Another option would be to create a variable for consecutive months from 2008-01 to 2023-12, but using a date or date/time type makes available more tools for formatting and date/time arithmetic.
By default, R plots will put the cities into alphabetical order.
Turning City
into an ordered factor will allow for custom
organization.
weather$date <- with(weather, as.Date(paste(year, month, "15"), format = "%Y %m %d"))
# examples of date formatting
# see ?strptime for a thorough list of possibilities
head(format(weather$date, "%b %Y"))
## [1] "Jan 2008" "Feb 2008" "Mar 2008" "Apr 2008" "May 2008" "Jun 2008"
head(format(weather$date, "%B %Y"))
## [1] "January 2008" "February 2008" "March 2008" "April 2008" "May 2008"
## [6] "June 2008"
# set order for cities
weather$City <- factor(weather$City, ordered = TRUE, levels = with(weather, unique(City[order(Long)])))
# daily mean temperature can be useful
weather$tmean <- with(weather, (tmin + tmax) / 2)
Temperature is often displayed as a line graph, and precipitation as a bar graph showing the total.

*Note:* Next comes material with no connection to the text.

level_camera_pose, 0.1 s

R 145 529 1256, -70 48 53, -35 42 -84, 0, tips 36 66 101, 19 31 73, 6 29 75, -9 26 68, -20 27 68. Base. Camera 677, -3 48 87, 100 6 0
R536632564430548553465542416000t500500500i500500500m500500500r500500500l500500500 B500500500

ggplot(weather, aes(x = date, y = tmean, color = City)) +
labs(x = "Date", y = "Temperature (C)", title = "Mean temperature") +
geom_line()
ggplot(weather, aes(x = date, y = pr, fill = City)) +
labs(x = "Date", y = "Precipitation (mm)", title = "Monthly precipitation") +
geom_bar(pos = "dodge", stat = "identity")
That isn’t particularly helpful for comparing cities, though.
What about a boxplot of precipitation by year?
First, calculate the annual sum of precipitation for each city and year, then plot the values.
prcp <- aggregate(pr ~ year + City, data = weather, FUN = "sum")
ggplot(prcp, aes(x = City, y = pr, fill = City)) +
labs(x = "Date", y = "Precipitation (mm)", title = "Annual precipitation") +
geom_boxplot()
A third common display for weather data is a combined plot of mean
temperature and precipitation together. That takes a few more steps in
ggplot2
, but is entirely feasible. The trickiest part
putting both on the same scale to get the double y axes.
monthly <- aggregate(. ~ month + City, data = subset(weather, select = c(City, month, pr, tmax, tmin)), FUN = "mean")
temp.range <- with(monthly, range(c(tmin, tmax)))
pr.range <- range(monthly$pr)
b <- diff(pr.range)/diff(temp.range)
a <- pr.range[1] - b * temp.range[1]
ggplot(monthly) +
geom_bar(aes(x = month, y = pr), stat = "identity", fill = "darkgreen") +
geom_line(aes(x = month, y = a + tmin * b, color = "blue", linewidth = 2)) +
geom_line(aes(x = month, y = a + tmax * b, color = "red", linewidth = 2)) +
scale_y_continuous("Precipitation (mm)", sec.axis = sec_axis(~ (. - a)/b, name = "Temperature (C)")) +
scale_x_continuous("Month", breaks = 1:12, labels = month.abb) +
facet_wrap( ~City) +
theme(legend.position = "none")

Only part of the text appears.